As for Tranny, I do not like it and my reaction to the word depends on who and how it is used. In any case, someone's use of the word is not going to dampen my day.
Eileen
Genifer Teal
03-15-2010, 10:43 PM
Tranny could apply to many of the variety of us here. Possibly it applies the least to our TS sisters. I used to take offense to the word. My last GF used it all the time. I quickly realized she used it generically to refer to anyone who is trans. I've since adopted the word in my own vocabulary and no longer mind it's use. On occasion I can still take it in a bad way but for the most part I would not worry about it.
Gen
Plasibeau
03-15-2010, 11:41 PM
The issue trully is the context and the company. Even in certain company the context becomes even more important. It would seem to be the n*gga issue that many afro-americans try to use, but the fact remains that the word is negative and honestly shouldn't be used at all. Just like tr*nny. But that said, I'd rather be called either of those than coon or *******.

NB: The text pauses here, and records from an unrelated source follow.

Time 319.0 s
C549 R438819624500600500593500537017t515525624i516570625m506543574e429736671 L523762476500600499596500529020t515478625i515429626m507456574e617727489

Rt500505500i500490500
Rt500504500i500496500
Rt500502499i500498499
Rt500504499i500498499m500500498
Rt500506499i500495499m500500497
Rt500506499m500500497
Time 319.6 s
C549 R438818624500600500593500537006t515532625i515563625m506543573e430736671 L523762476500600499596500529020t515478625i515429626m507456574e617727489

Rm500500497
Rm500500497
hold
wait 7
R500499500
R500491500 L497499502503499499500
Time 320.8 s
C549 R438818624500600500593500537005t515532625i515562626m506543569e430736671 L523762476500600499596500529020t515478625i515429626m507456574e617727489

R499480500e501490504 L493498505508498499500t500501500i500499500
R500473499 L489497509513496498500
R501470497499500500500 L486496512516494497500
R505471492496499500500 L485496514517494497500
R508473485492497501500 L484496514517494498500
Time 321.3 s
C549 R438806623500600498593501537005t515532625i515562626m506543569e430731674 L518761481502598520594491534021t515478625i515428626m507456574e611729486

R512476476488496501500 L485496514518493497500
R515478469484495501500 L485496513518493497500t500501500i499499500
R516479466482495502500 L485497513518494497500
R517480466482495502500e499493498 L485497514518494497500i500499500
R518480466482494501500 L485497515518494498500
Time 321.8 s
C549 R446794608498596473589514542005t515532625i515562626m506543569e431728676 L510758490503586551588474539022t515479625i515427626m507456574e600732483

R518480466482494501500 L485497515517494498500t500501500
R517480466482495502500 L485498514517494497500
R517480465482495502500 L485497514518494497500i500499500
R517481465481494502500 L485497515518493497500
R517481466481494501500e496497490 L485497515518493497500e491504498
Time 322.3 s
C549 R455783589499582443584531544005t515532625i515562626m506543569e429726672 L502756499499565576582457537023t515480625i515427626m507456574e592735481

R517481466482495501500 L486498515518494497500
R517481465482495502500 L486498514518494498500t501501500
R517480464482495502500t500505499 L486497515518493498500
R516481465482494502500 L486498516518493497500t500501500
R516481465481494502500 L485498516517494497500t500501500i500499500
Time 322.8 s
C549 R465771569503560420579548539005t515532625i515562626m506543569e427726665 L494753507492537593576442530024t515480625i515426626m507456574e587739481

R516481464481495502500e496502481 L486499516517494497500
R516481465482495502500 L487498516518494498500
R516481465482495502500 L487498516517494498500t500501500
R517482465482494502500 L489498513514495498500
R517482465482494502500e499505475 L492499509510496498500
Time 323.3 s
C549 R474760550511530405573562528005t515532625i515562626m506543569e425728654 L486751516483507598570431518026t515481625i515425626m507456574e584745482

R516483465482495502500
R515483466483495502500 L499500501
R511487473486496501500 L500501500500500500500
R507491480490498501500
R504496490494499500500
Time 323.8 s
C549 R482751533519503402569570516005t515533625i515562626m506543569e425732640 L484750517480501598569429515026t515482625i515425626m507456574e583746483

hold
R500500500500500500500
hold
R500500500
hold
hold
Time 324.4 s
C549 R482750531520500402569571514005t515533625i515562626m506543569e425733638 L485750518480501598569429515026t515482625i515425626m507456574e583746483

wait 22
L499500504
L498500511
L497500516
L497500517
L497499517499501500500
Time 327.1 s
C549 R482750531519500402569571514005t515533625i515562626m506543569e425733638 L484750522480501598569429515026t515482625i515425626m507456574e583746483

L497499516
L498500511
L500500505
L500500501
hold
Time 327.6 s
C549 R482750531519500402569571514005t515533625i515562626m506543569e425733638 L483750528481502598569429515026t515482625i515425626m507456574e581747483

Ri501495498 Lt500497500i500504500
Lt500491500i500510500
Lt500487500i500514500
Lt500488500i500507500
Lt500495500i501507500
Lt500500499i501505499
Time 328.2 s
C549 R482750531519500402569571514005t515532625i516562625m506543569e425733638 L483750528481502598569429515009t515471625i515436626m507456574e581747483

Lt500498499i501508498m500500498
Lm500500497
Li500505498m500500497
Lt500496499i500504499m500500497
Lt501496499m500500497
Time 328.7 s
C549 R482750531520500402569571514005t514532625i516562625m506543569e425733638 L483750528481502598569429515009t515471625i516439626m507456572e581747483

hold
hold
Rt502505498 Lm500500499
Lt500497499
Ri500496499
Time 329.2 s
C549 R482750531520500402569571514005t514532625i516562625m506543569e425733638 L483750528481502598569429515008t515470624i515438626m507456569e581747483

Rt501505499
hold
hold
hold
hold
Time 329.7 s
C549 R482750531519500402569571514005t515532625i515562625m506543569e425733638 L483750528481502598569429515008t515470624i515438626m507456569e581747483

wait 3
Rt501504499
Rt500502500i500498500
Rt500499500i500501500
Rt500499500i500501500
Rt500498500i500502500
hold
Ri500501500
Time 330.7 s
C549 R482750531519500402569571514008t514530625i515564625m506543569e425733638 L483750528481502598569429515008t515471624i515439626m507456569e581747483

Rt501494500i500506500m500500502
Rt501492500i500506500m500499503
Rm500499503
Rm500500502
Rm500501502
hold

I too am bother by the connotation of the word "tranny".
Hey, if you interested in dating, why not go to a regular "hetro" dating site? You just never know who you are going to find in such places.
CharleneT
03-16-2010, 11:12 AM
I think it is all about context, when and how it is used.
Oh, and I call Sharon a Tranny all the time .... too ! :tongueout
carolinoakland
03-16-2010, 11:16 AM
I feel that the word Tranny is as offensive to the trans culture as the "N" word is to the african american culture... and used just about the same way. Stupidly.
Arianna Aine
03-18-2010, 06:09 AM
personally, some of the words people use for transgender/transsexual people (and even cross-dressers and transvestites sometimes) really, really bug me. a smacked someone in the head for using 'she-male' in my presence once. another time, a friend of mine punched someone in the face for calling me a 'tranny' (which was amusing, though more violent than i would like :heehee:). while the second bugs me less than the first, it still bugs me.
i suppose i could be being a little too sensitive, i would never deny that possibility, but i definitely don't appreciate being called those words...my name is aria, damnit.